Problématique : De la nécessité d'outils d'analyse généalogique et philologique

Philologie

La philologie est l'art d'établir les textes par l'analyse de leur contenu, de leur identité et de leur histoire, étant donné plusieurs sources, afin d'en fixer des versions de référence authentifiées.

La transposition de cette discipline dans notre contexte du document numérique rééditorialisé consisterait à pouvoir identifier, comparer et critiquer des fragments documentaires afin de décider de leur pertinence pour un contexte éditorial donné : création de nouveaux documents à partir de fragments existants et évolution de fragments au sein d'un document existant typiquement.

Généalogie

La généalogie est l'étude des filiations entre individus par l'analyse des données qui les caractérisent (noms, documents d'identité...). Transposée à notre contexte il s'agirait de pouvoir conserver et/ou reconstruire les liens historiques entre fragments afin d'aider à percevoir leurs évolutions, et les contextes qui les ont sous-tendu, toujours pour aider à décider de leur pertinence étant donné un contexte éditorial.

Philologie et généalogie se croisent, a fortiori si l'on considère la généalogie génétique qui cherche à exploiter les ressemblances entre caractères intrinsèques de l'individu : l'ADN dans le cas de l'être humain, le contenu documentaire dans notre contexte.

Enjeu du travail

Considérant la complexité du processus éditorial dans un système de gestion de fragments documentaires vivants, l'idée de la thèse est d'élaborer des outils d'inspiration philologique et généalogique permettant d'aider à gérer cette complexité.

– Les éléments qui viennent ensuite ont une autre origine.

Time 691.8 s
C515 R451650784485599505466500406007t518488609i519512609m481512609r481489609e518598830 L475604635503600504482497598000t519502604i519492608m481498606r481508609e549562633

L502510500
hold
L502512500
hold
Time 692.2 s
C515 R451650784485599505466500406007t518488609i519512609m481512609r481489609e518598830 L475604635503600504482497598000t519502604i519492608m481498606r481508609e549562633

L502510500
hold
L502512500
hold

Dans un système fortement orienté réutilisation, les risques sont que les utilisateurs transfèrent leur temps d'écriture en temps de gestion ; qu'ils renoncent à exploiter les propriétés de rééditorialisation du système (voire le système lui-même) devant l'overhead de gestion induit, les risques d'erreur (gestion de la complexité) et la perte de contrôle ou de confiance (altération de la maîtrise documentaire). Le système doit donc supporter ses utilisateurs afin que la rééditorialisation soit la moins adhérente possible au processus d'écriture.

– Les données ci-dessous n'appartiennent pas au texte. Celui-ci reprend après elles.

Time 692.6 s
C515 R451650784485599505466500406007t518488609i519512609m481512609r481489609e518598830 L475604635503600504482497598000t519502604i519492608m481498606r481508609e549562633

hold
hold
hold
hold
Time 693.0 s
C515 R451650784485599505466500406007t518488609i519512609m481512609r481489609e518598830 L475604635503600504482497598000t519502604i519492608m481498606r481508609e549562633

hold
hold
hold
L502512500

Par exemple l'évolution d'un fragment réutilisé au sein de nombreux documents peut demander aux auteurs/gestionnaires de ces documents de prendre une décision : conserver le fragment d'origine ou adopter la nouvelle version. Cette décision dépend :

  • de la nature de la modification : syntaxe sans conséquence sur le sens (orthographe), réduction ou augmentation du contenu sans altération du contenu existant préalablement, modification du sens et de l'existant...

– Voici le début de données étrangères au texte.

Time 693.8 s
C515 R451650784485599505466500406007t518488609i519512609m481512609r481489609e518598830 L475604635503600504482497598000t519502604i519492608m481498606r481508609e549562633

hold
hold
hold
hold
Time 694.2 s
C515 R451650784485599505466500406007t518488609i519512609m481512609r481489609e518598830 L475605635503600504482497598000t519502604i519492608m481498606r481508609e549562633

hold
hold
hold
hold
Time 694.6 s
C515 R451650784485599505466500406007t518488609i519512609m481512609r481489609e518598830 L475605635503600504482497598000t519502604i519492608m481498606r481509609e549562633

  • de la nature de l'intégration du fragment dans chaque document, la place qu'il occupe et le rôle qu'il joue dans le document.

  • des processus éditoriaux : document publié, en cours d'écriture, de réédition, dynamiquement publié à chaque modification...

L'objectif est de n'interroger les utilisateurs que sur ce qui est nécessaire en leur donnant la juste information dont ils ont besoin pour prendre leur décision.

Pistes de travail

Les pistes à considérer seront typiquement :

  • Un modèle de métadonnées documentaires au niveau fragments (description), inter-fragments (relations) et intra-fragment (contenu) :

    • l'identification des fragments permettant de les individualiser de façon universelle

    • la description des fragments à l'aide de jeux de métadonnées reflétant leur contextes éditoriaux de création et d'évolution

    • l'association des fragments selon des relations historiques (a été créé/modifié le), géographiques (a été créé/modifié dans tel système), généalogiques (est issu de la copie/modification/dérivation de, est une nouvelle version de...), structurelles (est fils de, est père de, est frère/co-occurrent de...), de ressemblance (possède un contenu syntaxiquement proche de, possède un fragment en commun avec, est une transformation de...)...

  • Des processus d'établissement de ces métadonnées par le système (automatique) et par les utilisateurs (manuel et semi-automatique) :

    • l'intégration aux systèmes de capacités d'enregistrement automatique des métadonnées et associations tout au long des processus éditoriaux

    • l'intégration aux systèmes de fonctions pour l'annotation critique des fragments (fonction philologique) et l'expression de relations reconstruites (fonction généalogique) : notes de révision, expression de comparaisons, expression d'alternatives (selon telle ou telle intentionnalité éditoriale), analyse différentielle...

  • Des outils d'appréhension et d'exploitation de ces métadonnées :

    • la présentation aux utilisateurs de l'information juste nécessaire ;

    • avec des modalités de lecture adaptées à la consultation efficace de ces informations.

L'enjeu de la thèse est de parvenir à un système aidant l'utilisateur à prendre la meilleure décision avec un minimum de travail humain.